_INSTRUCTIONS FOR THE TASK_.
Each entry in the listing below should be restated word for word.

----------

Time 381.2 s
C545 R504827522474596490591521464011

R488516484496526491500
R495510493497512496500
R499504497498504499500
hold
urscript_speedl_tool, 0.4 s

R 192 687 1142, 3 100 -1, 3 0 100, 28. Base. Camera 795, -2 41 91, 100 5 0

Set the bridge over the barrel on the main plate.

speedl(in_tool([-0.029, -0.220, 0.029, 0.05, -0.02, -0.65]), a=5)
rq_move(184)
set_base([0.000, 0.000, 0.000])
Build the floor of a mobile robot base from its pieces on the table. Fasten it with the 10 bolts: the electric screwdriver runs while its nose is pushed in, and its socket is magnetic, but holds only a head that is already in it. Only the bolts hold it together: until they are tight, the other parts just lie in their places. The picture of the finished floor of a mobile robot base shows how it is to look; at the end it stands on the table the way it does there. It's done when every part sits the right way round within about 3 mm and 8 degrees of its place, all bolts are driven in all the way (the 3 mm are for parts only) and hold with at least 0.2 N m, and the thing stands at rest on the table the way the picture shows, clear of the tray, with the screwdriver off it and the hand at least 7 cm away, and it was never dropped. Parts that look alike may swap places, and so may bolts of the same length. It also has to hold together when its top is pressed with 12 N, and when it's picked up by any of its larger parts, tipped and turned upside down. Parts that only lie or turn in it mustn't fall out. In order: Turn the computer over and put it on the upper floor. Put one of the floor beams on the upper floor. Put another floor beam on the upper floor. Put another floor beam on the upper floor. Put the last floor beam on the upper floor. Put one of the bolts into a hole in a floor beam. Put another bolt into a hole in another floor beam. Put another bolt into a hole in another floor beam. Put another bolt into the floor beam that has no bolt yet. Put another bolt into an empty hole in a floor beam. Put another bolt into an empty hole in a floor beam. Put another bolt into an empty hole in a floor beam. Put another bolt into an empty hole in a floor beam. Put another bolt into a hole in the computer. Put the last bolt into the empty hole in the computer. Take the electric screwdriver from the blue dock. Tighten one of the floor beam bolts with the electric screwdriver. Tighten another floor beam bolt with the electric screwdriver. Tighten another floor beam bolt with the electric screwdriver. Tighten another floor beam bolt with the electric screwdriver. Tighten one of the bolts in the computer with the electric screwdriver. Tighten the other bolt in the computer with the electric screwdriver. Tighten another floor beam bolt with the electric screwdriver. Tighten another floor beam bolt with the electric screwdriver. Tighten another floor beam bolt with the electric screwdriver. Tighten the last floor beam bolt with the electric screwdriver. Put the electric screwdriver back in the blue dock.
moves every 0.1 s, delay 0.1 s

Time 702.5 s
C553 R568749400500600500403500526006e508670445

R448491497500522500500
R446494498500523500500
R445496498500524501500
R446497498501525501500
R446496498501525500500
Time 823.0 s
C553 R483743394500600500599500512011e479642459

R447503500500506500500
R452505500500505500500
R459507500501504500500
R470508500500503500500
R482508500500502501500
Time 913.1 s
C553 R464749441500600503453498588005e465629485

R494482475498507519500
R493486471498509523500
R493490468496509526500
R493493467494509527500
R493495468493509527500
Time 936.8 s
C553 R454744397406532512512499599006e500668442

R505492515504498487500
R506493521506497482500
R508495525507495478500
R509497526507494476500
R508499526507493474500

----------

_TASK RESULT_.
Time 381.2 s
C545 R504827522474596490591521464011

R488516484496526491500
R495510493497512496500
R499504497498504499500
hold
urscript_speedl_tool, 0.4 s

R 192 687 1142, 3 100 -1, 3 0 100, 28. Base. Camera 795, -2 41 91, 100 5 0

Set the bridge over the barrel on the main plate.

speedl(in_tool([-0.029, -0.220, 0.029, 0.05, -0.02, -0.65]), a=5)
rq_move(184)
set_base([0.000, 0.000, 0.000])
Build the floor of a mobile robot base from its pieces on the table. Fasten it with the 10 bolts: the electric screwdriver runs while its nose is pushed in, and its socket is magnetic, but holds only a head that is already in it. Only the bolts hold it together: until they are tight, the other parts just lie in their places. The picture of the finished floor of a mobile robot base shows how it is to look; at the end it stands on the table the way it does there. It's done when every part sits the right way round within about 3 mm and 8 degrees of its place, all bolts are driven in all the way (the 3 mm are for parts only) and hold with at least 0.2 N m, and the thing stands at rest on the table the way the picture shows, clear of the tray, with the screwdriver off it and the hand at least 7 cm away, and it was never dropped. Parts that look alike may swap places, and so may bolts of the same length. It also has to hold together when its top is pressed with 12 N, and when it's picked up by any of its larger parts, tipped and turned upside down. Parts that only lie or turn in it mustn't fall out. In order: Turn the computer over and put it on the upper floor. Put one of the floor beams on the upper floor. Put another floor beam on the upper floor. Put another floor beam on the upper floor. Put the last floor beam on the upper floor. Put one of the bolts into a hole in a floor beam. Put another bolt into a hole in another floor beam. Put another bolt into a hole in another floor beam. Put another bolt into the floor beam that has no bolt yet. Put another bolt into an empty hole in a floor beam. Put another bolt into an empty hole in a floor beam. Put another bolt into an empty hole in a floor beam. Put another bolt into an empty hole in a floor beam. Put another bolt into a hole in the computer. Put the last bolt into the empty hole in the computer. Take the electric screwdriver from the blue dock. Tighten one of the floor beam bolts with the electric screwdriver. Tighten another floor beam bolt with the electric screwdriver. Tighten another floor beam bolt with the electric screwdriver. Tighten another floor beam bolt with the electric screwdriver. Tighten one of the bolts in the computer with the electric screwdriver. Tighten the other bolt in the computer with the electric screwdriver. Tighten another floor beam bolt with the electric screwdriver. Tighten another floor beam bolt with the electric screwdriver. Tighten another floor beam bolt with the electric screwdriver. Tighten the last floor beam bolt with the electric screwdriver. Put the electric screwdriver back in the blue dock.
moves every 0.1 s, delay 0.1 s

Time 702.5 s
C553 R568749400500600500403500526006e508670445

R448491497500522500500
R446494498500523500500
R445496498500524501500
R446497498501525501500
R446496498501525500500
Time 823.0 s
C553 R483743394500600500599500512011e479642459

R447503500500506500500
R452505500500505500500
R459507500501504500500
R470508500500503500500
R482508500500502501500
Time 913.1 s
C553 R464749441500600503453498588005e465629485

R494482475498507519500
R493486471498509523500
R493490468496509526500
R493493467494509527500
R493495468493509527500
Time 936.8 s
C553 R454744397406532512512499599006e500668442

R505492515504498487500
R506493521506497482500
R508495525507495478500
R509497526507494476500
R508499526507493474500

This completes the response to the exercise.